Peygamber efendimiz, müflis olanı yani iflas eden kimseyi şöyle bildiriyor: (Müflis, şu kimsedir ki, kıyamette, amel defterinde pek çok namaz, oruç ve zekât sevabı bulunur, fakat bazılarına çeşitli yönden zararı dokunmuştur. Sevabları, bu hak sahiplerine verilir. Hakları ödenmeden önce sevabları biterse, hak sahiplerinin günahları, bunun üzerine yükletilip Cehenneme atılır.)
İşte, kul hakkının önemini bilip bundan sakınan bir Müslüman, kesinlikle tartışmaya giremez, kavga edemez, kalb kıramaz, çünkü kul hakkından korkar. Hele kalb kırarak kul hakkına girmek, çok büyük günahtır. Bunun için Peygamber efendimiz buyuruyor ki: (Bir müminin kalbini kırmak, 70 defa Kâbe'yi yıkmaktan büyük günahtır.)

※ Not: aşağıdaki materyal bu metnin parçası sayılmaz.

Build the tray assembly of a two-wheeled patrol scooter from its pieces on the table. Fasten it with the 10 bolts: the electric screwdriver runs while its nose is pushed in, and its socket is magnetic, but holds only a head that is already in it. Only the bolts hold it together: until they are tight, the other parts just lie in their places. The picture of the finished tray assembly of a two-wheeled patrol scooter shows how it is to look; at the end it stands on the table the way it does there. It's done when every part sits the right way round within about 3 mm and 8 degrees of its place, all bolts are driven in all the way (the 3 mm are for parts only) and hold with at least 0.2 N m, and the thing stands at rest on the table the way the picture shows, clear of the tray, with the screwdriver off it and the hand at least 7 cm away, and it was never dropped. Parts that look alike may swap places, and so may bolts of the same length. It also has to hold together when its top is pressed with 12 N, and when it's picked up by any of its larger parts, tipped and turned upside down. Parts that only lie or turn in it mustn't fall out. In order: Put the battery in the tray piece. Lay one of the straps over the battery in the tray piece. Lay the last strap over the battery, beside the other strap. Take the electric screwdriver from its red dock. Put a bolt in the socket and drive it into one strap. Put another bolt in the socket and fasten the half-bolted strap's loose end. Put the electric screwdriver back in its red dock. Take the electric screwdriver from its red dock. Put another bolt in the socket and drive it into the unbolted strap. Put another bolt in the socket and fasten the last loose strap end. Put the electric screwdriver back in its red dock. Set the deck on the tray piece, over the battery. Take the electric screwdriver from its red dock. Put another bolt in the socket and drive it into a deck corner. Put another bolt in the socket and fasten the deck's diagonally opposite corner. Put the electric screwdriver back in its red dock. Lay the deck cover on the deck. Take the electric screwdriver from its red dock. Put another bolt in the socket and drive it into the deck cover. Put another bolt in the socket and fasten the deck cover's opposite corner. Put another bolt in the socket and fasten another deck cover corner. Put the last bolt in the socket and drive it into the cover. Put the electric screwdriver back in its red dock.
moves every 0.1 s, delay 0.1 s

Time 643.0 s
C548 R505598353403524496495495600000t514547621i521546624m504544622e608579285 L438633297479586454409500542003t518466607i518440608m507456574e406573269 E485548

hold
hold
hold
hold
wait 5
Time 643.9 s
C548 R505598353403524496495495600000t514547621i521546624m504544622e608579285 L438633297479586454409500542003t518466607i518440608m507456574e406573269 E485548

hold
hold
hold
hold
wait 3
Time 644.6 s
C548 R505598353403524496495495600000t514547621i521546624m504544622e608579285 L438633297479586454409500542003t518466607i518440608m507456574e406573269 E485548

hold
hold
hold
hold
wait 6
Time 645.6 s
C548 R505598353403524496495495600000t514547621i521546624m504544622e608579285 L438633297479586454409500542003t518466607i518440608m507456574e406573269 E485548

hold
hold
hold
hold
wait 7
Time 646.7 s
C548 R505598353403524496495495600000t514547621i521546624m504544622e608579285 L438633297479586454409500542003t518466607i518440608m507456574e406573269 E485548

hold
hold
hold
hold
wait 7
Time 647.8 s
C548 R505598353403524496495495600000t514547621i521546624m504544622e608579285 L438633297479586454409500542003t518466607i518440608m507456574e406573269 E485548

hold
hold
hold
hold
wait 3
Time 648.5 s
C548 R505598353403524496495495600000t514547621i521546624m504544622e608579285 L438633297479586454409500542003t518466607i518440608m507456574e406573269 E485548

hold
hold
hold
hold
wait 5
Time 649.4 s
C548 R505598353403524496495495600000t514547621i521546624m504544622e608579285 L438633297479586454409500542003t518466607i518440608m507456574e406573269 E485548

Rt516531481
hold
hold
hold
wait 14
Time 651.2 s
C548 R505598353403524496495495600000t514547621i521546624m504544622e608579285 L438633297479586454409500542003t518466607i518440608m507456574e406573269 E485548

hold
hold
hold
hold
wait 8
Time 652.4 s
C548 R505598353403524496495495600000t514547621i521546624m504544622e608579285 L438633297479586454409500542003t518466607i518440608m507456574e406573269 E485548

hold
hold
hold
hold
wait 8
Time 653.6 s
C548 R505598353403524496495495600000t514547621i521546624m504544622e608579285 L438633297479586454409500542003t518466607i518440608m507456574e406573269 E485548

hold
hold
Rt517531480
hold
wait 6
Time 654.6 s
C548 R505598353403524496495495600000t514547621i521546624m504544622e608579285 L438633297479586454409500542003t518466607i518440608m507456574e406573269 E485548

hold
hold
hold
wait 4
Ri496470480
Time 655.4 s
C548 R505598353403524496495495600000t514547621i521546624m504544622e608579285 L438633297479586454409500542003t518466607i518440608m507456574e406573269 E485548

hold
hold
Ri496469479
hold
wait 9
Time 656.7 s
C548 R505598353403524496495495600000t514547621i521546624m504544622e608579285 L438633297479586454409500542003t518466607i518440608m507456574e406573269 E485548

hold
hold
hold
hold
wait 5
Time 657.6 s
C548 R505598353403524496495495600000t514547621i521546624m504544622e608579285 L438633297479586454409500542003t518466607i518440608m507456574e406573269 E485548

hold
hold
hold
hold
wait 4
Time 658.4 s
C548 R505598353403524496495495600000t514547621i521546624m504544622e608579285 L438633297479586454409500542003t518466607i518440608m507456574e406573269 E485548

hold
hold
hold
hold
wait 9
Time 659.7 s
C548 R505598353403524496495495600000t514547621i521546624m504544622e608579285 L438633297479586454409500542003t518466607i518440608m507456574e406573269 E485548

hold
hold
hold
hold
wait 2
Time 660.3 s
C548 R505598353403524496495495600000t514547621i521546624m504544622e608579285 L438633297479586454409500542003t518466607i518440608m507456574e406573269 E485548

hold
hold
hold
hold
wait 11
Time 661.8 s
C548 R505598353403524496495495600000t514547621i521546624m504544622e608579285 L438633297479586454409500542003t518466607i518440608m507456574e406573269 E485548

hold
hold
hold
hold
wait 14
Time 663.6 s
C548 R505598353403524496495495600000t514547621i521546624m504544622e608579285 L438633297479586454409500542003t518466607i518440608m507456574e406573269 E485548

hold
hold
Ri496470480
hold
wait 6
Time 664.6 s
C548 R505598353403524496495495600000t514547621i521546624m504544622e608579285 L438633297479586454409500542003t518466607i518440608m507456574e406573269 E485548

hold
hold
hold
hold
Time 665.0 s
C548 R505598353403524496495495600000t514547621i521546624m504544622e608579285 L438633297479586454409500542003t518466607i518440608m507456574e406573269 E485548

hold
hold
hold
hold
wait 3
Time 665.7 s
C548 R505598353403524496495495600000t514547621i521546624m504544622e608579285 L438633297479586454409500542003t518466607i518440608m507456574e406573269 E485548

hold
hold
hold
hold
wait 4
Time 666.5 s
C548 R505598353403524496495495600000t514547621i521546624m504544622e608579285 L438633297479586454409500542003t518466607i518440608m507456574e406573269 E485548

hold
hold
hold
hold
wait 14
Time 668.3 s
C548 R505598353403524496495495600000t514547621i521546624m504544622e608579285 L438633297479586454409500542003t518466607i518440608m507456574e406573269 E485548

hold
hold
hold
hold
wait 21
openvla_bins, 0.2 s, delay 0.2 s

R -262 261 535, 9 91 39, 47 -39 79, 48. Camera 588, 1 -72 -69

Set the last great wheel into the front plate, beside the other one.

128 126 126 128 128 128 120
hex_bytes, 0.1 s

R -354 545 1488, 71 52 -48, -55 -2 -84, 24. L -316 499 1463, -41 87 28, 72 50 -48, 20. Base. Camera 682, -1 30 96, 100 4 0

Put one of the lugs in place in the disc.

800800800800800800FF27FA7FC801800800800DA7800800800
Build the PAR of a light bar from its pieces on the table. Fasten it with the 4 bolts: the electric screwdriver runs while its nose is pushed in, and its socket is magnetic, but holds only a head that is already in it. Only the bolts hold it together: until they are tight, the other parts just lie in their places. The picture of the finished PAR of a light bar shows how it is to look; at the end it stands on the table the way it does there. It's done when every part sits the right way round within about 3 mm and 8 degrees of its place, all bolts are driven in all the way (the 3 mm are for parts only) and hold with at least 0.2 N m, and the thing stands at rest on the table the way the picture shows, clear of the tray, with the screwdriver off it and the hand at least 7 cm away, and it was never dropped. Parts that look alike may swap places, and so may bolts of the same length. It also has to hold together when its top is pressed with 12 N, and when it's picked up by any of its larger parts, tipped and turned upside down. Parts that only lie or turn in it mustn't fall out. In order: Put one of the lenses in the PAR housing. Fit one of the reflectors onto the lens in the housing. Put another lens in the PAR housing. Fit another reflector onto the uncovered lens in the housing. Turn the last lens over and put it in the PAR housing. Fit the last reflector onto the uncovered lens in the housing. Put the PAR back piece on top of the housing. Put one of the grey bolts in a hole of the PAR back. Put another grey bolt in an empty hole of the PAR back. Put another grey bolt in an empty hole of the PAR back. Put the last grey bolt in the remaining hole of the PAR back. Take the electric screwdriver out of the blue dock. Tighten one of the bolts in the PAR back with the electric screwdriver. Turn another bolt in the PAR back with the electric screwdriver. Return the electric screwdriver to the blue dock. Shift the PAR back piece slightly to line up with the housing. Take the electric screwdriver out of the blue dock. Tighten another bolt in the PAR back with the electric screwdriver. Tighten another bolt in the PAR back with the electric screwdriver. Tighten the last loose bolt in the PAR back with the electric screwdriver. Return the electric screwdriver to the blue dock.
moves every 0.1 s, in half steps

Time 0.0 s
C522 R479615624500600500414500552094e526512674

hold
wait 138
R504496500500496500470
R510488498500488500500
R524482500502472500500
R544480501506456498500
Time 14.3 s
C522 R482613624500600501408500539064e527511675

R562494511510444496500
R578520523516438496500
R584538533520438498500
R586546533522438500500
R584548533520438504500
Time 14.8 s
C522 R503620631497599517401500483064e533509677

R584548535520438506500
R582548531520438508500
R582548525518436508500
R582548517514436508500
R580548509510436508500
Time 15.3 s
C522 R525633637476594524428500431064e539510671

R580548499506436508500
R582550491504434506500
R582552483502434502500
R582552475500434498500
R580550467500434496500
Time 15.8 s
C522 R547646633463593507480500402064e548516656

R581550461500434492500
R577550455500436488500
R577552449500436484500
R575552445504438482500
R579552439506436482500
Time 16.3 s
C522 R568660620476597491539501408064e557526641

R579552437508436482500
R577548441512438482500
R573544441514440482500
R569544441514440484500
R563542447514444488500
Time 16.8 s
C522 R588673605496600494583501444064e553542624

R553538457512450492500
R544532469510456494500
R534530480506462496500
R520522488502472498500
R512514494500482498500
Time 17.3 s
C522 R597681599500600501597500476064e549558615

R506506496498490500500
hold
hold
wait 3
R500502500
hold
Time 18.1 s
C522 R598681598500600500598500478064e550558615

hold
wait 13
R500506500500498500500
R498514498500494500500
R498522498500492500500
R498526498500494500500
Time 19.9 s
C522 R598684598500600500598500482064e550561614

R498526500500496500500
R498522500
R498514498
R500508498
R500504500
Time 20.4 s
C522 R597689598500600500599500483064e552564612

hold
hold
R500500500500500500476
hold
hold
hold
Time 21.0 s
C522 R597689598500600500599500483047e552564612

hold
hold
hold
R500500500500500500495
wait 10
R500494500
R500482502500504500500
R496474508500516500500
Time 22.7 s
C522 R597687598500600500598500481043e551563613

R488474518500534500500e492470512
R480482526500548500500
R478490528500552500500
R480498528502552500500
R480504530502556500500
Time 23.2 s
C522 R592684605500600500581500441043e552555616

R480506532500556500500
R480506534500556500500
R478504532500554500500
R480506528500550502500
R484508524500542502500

Din kitaplarımızda, (Hanımının hak ve hukukuna riayet edemeyecek olan, kul hakkına girmemek için evlenmesin) buyuruluyor. Yani kadın, esir değildir, köle değildir, hizmetçi de değildir.
Bazı din büyükleri, kul hakkı geçmesin diye, kendi hanımından, kendi çocuğundan bile, bir bardak su istemez, kalkıp kendileri alır, bazı büyükler de, emir vermemiş olmak için, (Bir bardak su verir misin?) derler, kul hakkından çok korkarlardı.